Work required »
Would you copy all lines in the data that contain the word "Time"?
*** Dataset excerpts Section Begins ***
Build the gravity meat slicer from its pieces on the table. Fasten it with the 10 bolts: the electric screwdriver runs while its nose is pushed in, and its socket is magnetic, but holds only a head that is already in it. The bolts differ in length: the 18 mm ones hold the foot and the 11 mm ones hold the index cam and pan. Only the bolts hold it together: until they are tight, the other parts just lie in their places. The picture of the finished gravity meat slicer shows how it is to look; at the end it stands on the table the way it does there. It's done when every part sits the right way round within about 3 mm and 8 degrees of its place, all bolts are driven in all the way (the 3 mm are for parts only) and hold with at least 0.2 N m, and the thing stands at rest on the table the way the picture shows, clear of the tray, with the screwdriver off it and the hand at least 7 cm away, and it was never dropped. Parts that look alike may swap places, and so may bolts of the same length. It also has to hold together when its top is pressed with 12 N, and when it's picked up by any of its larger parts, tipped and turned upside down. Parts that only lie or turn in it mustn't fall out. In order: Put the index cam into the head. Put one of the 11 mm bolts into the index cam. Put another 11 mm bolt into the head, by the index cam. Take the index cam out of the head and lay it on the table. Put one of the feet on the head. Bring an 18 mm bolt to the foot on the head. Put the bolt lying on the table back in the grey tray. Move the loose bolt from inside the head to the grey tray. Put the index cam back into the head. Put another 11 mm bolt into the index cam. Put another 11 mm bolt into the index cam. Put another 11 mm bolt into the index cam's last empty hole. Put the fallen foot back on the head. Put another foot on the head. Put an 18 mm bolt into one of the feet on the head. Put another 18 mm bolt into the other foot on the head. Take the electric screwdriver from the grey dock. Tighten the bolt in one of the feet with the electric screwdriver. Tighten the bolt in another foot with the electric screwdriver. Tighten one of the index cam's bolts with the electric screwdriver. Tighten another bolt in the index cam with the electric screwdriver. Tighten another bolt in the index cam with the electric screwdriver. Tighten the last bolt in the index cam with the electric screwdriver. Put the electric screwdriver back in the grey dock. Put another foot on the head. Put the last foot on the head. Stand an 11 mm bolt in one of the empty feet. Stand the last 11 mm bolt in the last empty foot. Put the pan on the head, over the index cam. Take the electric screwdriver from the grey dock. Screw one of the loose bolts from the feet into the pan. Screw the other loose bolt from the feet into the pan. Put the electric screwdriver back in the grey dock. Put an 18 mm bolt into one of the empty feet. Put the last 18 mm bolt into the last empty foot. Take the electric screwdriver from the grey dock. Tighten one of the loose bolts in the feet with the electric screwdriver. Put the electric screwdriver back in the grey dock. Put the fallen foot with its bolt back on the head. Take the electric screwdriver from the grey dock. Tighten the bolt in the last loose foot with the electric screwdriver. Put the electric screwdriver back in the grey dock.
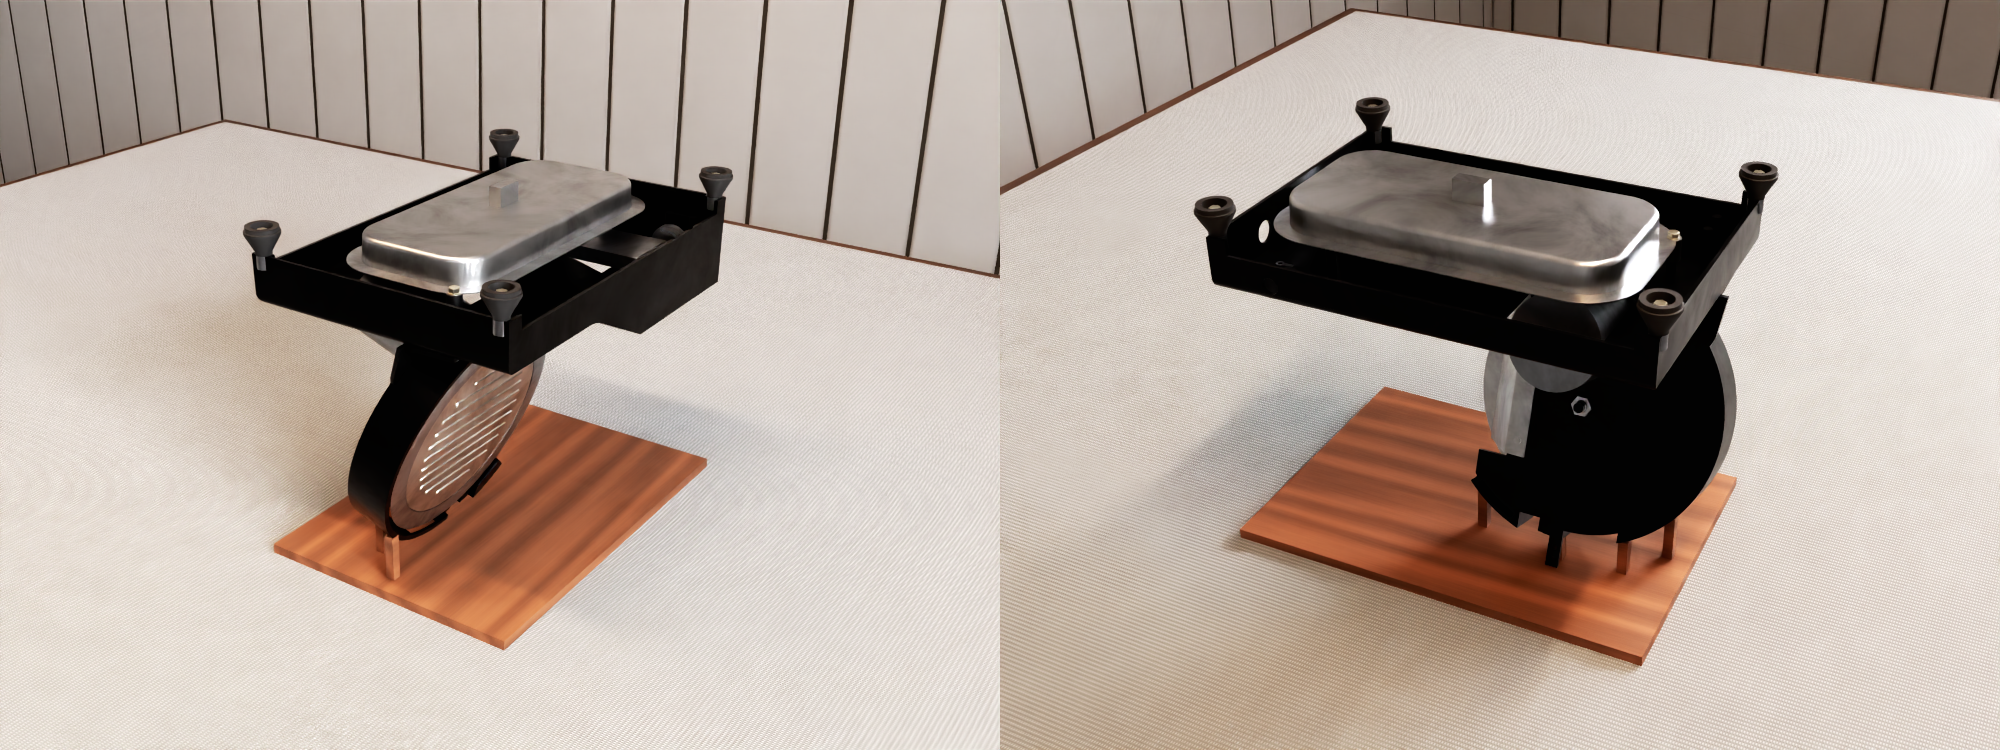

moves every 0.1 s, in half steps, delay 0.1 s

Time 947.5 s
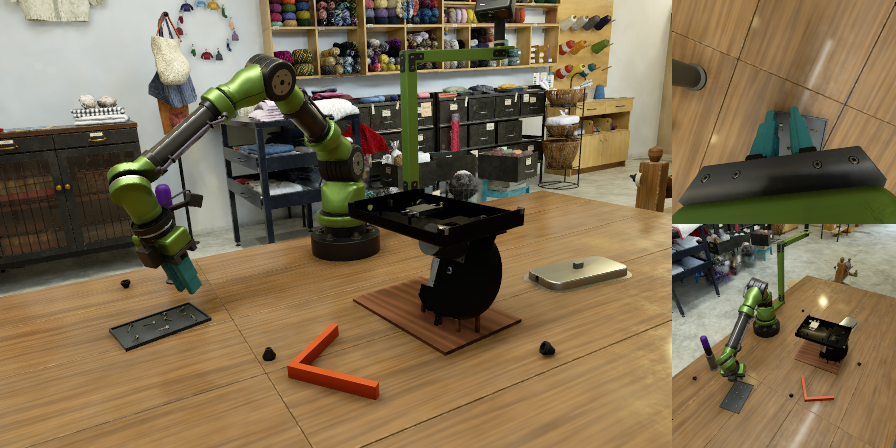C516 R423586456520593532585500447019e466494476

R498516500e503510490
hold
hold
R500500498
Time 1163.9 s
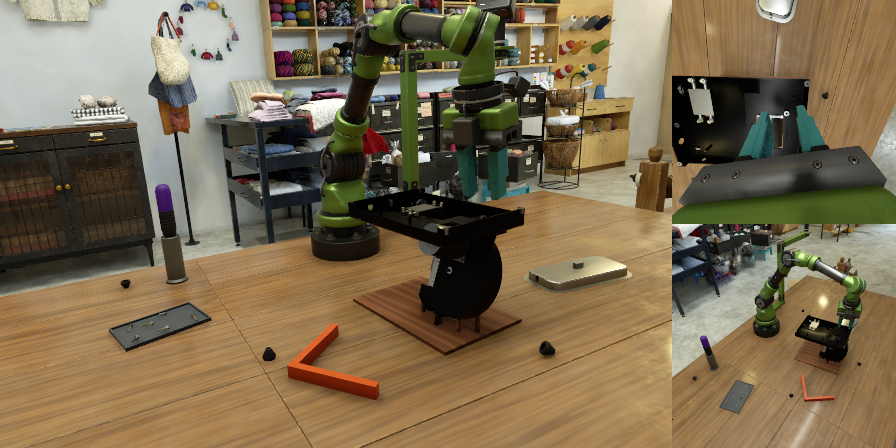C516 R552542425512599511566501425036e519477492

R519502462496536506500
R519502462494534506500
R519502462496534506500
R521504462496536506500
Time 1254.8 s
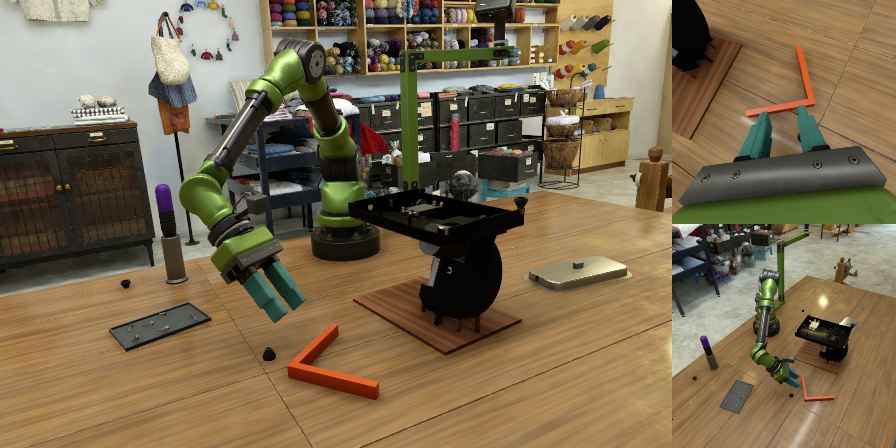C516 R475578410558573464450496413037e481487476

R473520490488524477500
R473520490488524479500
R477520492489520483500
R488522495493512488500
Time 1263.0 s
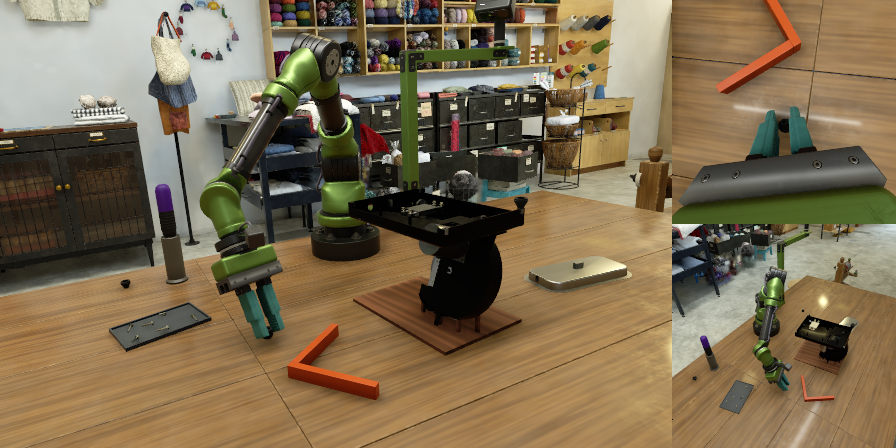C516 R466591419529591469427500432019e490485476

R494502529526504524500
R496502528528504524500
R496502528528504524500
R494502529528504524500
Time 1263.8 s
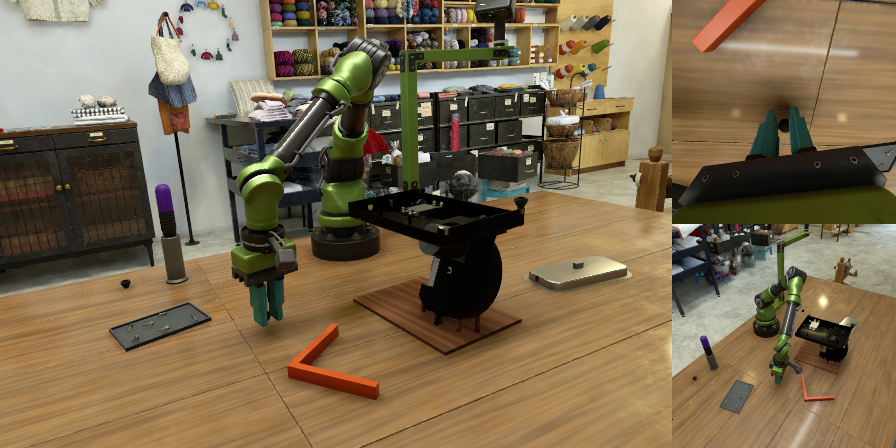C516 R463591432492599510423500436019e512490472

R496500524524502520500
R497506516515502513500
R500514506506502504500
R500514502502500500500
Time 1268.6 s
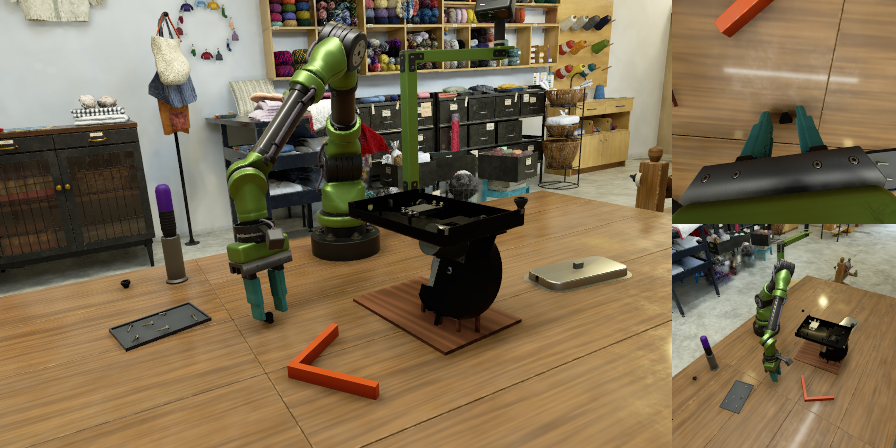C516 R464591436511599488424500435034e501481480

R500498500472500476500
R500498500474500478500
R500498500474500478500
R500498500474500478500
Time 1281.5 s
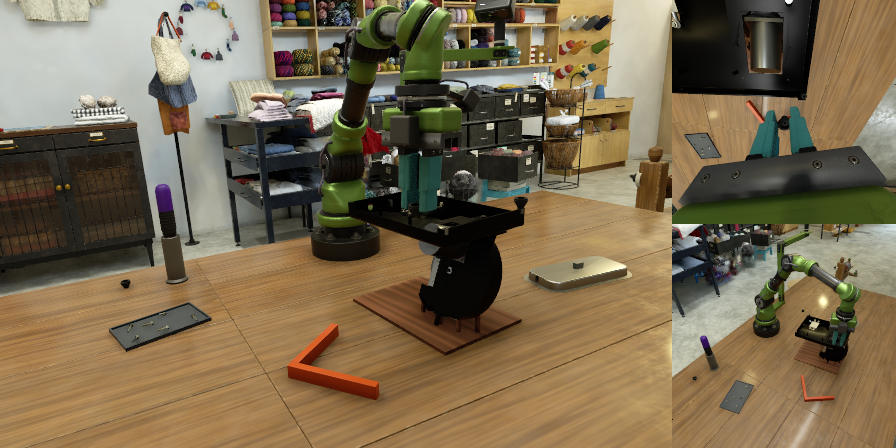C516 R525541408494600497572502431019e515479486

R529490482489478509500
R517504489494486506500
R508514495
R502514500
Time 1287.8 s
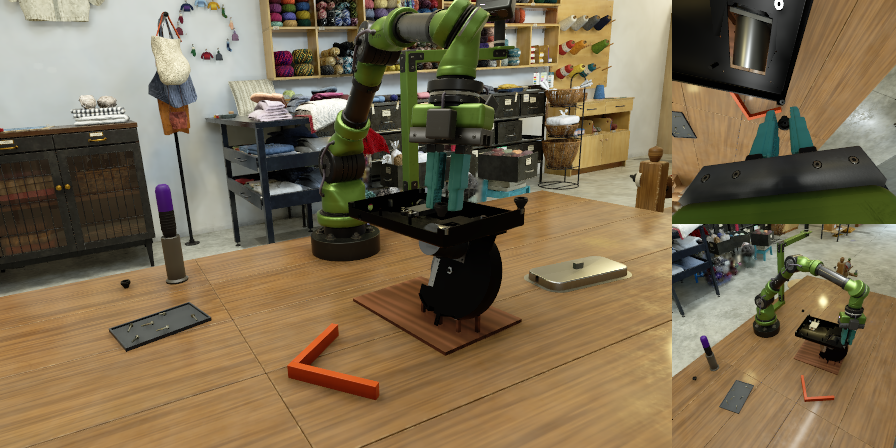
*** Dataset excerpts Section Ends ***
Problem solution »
Time 947.5 s
Time 1163.9 s
Time 1254.8 s
Time 1263.0 s
Time 1263.8 s
Time 1268.6 s
Time 1281.5 s
Time 1287.8 s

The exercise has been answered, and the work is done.